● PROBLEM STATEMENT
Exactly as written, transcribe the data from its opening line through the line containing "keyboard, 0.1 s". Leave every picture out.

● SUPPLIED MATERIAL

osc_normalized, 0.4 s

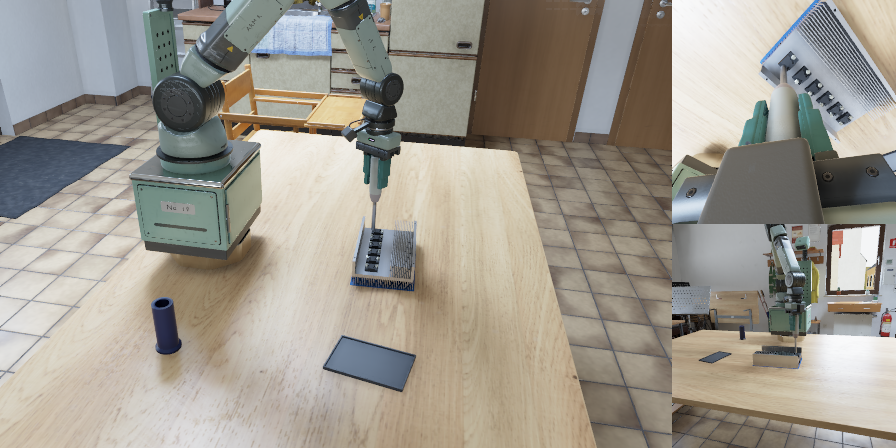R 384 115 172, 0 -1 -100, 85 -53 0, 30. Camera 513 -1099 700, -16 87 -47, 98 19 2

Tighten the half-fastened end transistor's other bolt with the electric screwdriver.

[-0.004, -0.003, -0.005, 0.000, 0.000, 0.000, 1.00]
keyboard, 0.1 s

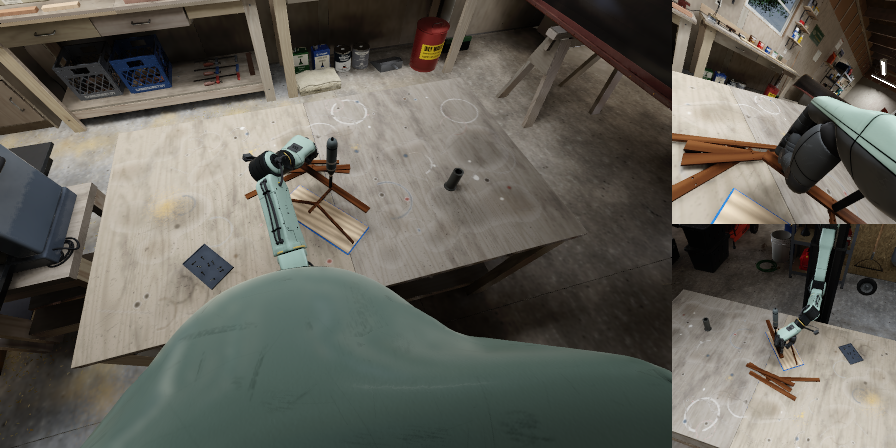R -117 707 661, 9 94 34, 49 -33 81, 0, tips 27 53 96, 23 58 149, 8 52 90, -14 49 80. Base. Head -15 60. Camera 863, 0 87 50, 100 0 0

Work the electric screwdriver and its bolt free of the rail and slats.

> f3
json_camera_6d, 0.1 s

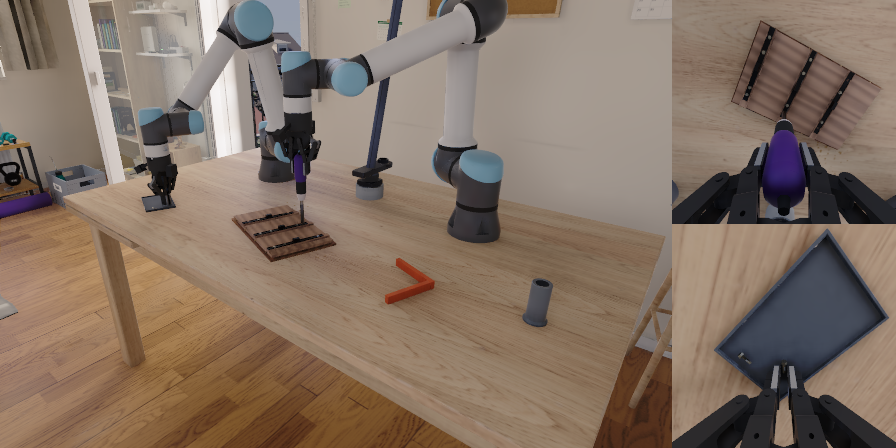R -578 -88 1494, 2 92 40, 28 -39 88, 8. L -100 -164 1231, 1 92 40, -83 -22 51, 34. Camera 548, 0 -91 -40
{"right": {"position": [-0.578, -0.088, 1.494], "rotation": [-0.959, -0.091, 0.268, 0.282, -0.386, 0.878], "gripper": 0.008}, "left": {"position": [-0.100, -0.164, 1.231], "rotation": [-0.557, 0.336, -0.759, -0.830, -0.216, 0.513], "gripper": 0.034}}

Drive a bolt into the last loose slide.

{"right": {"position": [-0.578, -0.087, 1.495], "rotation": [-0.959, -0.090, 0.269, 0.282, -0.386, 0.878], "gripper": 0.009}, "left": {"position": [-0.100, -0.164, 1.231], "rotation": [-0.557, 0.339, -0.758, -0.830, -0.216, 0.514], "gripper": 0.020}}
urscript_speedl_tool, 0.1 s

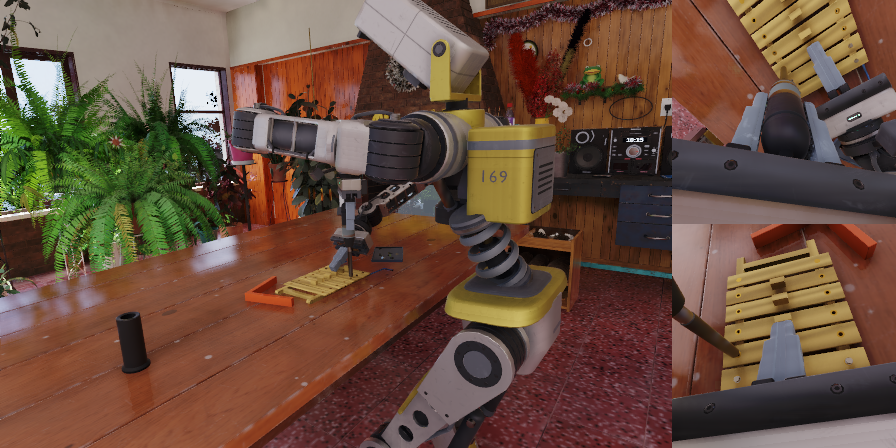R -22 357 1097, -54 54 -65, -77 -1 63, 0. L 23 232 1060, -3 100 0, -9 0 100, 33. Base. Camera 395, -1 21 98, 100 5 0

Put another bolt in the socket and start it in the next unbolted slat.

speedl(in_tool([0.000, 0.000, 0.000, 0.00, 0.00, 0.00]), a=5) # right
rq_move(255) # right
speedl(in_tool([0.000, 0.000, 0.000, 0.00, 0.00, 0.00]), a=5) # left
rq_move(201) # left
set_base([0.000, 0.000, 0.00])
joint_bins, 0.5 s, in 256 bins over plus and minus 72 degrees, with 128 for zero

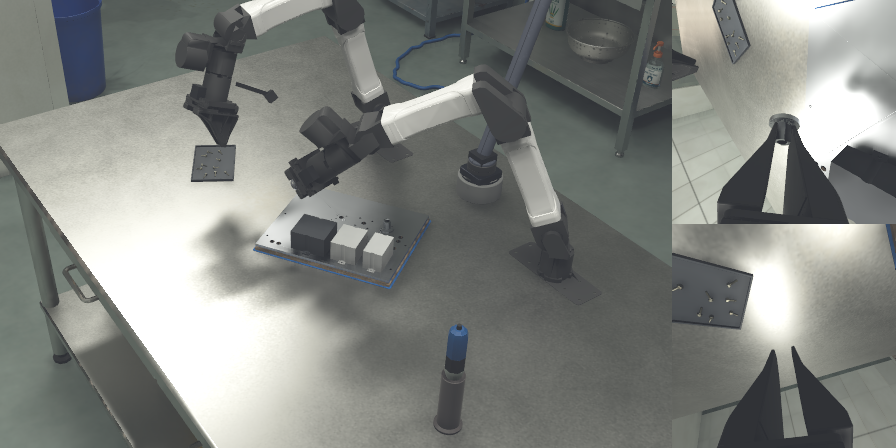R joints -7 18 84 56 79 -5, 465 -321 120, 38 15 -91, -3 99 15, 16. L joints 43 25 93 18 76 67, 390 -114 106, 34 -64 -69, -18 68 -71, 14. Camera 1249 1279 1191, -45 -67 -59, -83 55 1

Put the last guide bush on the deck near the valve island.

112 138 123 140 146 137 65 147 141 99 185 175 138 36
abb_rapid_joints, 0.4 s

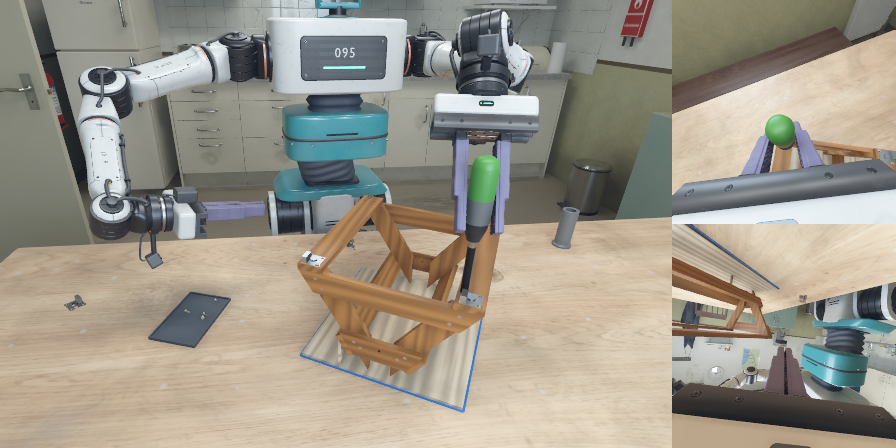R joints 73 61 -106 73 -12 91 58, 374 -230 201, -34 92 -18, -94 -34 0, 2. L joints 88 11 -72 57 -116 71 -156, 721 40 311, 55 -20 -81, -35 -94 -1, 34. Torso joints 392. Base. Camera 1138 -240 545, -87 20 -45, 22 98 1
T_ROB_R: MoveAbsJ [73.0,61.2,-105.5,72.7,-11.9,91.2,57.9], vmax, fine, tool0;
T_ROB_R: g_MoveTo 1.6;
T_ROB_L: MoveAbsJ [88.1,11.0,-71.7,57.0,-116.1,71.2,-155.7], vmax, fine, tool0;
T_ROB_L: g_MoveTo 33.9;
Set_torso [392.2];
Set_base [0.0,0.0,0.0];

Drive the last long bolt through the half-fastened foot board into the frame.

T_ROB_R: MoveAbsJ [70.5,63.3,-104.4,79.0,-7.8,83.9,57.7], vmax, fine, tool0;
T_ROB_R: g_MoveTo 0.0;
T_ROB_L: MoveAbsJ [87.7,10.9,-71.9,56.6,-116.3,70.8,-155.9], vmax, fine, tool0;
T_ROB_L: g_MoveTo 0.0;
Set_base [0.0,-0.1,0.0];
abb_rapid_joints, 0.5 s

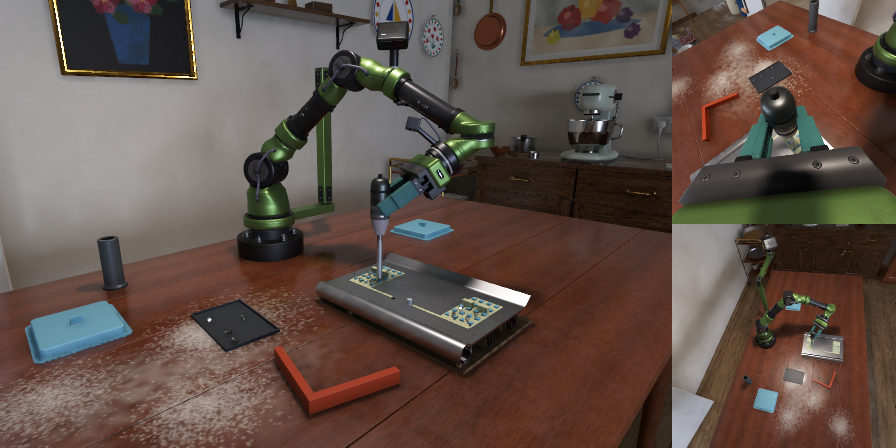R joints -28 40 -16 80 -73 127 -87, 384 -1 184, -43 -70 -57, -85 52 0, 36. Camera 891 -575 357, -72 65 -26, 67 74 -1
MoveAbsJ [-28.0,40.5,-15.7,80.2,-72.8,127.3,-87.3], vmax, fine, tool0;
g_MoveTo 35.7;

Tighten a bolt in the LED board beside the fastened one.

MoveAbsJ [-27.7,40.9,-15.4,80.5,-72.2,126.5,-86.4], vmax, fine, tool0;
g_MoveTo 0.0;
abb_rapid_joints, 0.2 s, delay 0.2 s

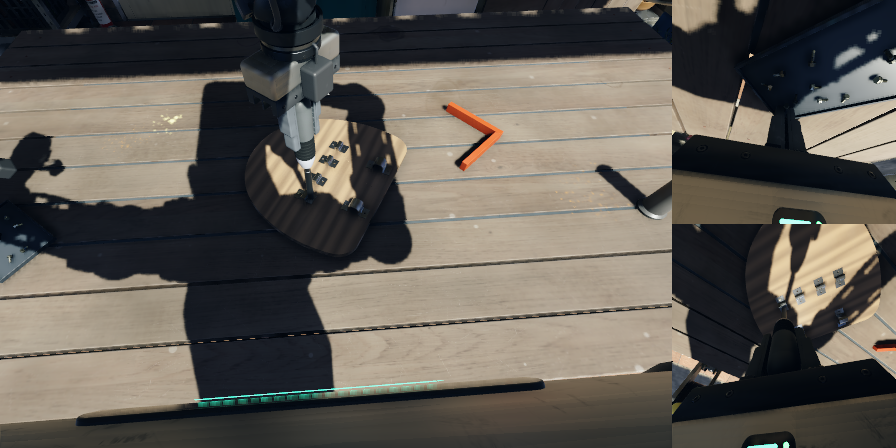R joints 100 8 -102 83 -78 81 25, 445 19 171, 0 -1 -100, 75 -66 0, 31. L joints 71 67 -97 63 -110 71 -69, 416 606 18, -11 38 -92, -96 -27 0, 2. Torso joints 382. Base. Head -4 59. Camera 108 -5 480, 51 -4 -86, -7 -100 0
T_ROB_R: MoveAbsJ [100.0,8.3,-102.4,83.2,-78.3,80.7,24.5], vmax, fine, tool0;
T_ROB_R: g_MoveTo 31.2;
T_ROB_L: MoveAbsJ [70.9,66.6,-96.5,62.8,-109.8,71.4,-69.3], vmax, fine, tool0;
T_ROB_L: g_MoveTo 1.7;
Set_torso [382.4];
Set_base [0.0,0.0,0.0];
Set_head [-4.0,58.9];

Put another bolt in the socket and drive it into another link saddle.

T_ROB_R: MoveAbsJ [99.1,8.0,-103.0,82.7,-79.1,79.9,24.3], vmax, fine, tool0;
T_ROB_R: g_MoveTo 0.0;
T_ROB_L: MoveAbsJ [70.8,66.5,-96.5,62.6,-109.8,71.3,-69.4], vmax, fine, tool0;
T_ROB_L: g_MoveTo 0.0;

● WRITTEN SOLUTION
osc_normalized, 0.4 s

R 384 115 172, 0 -1 -100, 85 -53 0, 30. Camera 513 -1099 700, -16 87 -47, 98 19 2

Tighten the half-fastened end transistor's other bolt with the electric screwdriver.

[-0.004, -0.003, -0.005, 0.000, 0.000, 0.000, 1.00]
keyboard, 0.1 s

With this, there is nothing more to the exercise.